电话那头短暂地沉默了一下,杨乐阳的声音压得更低了些,语速却快了,“林县长,我知道这通电话打得很唐突,但陆晓雯父亲陆大有的事,我觉得有必要直接跟您说。有些细节,陆晓雯不是太清楚,陆大有確实是被诬告的。”
他算是进一步证实对陆大有的调查有问题,林文涛没有立刻接话,想了想说道:“这件事,只是说说肯定不行。你手里有没有证据?我需要证据,证实这一点。不然就算我信你,別人也不会信。”

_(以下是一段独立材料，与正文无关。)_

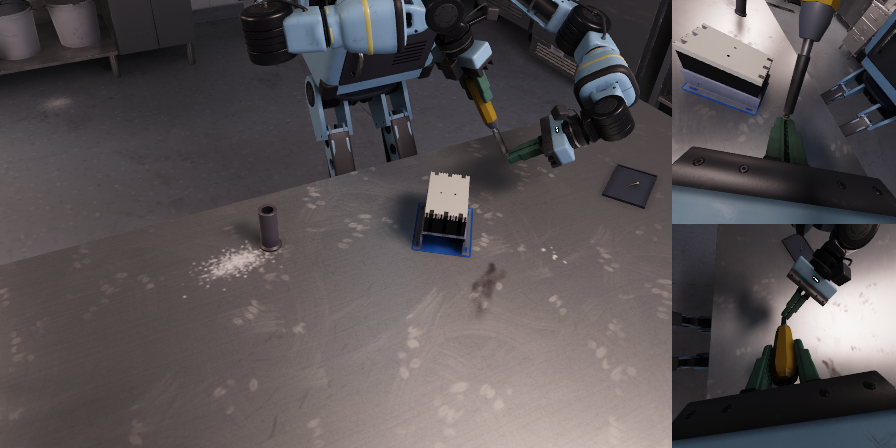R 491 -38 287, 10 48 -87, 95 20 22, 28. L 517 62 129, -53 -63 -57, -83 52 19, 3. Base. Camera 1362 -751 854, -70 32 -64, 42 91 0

电话那头又是一阵沉默,这一次的沉默更长,长到林文涛几乎以为信號断了。他听见听筒里传来极轻的呼吸声,还有远处模糊的车辆鸣笛,杨乐阳应该是在室外打的电话。
杨乐阳终於再次开口,声音里多了一种破釜沉舟的意味,“林县长,我有证据。但这些东西……不能通过正常的渠道。如果方便,我想当面交给你。”他显然对其他人不太放心,只信任林文涛。
就算是证据,也要当面交给他。林文涛的手指轻轻敲了敲扶手,问了一句,“你现在在哪里?”
杨乐阳告诉林文涛,“我现在市里,证据现在不在我手里,但我今晚能够拿到,然后我就过来。”
林文涛告诉杨乐阳,“你明天早上来就行,到我办公室来,带上证据,我在县政府等你。”掛断电话后,林文涛没有立刻放下手机,一个警员冒著风险打这个电话,他想要拿到的证据,恐怕比他说的还要严重一些。
不过这件事,自己帮不了对方,只能等对方拿证据过来。
电话那边,杨乐阳放下手机,脸上却没有那么轻鬆。因为他知道,林县长想要的证据,其实並不好拿。但现在没有办法,他今晚必须拿到证据,为此他也必须冒险。
要是拿不到证据,那份证据说不定很快就会被毁掉,倒是就很难有办法证明陆大有没有问题。他是一个有正义感的警员,要不然也不会这样做。想到这里,杨乐阳眼神闪烁,自己要怎么样才能拿到证据?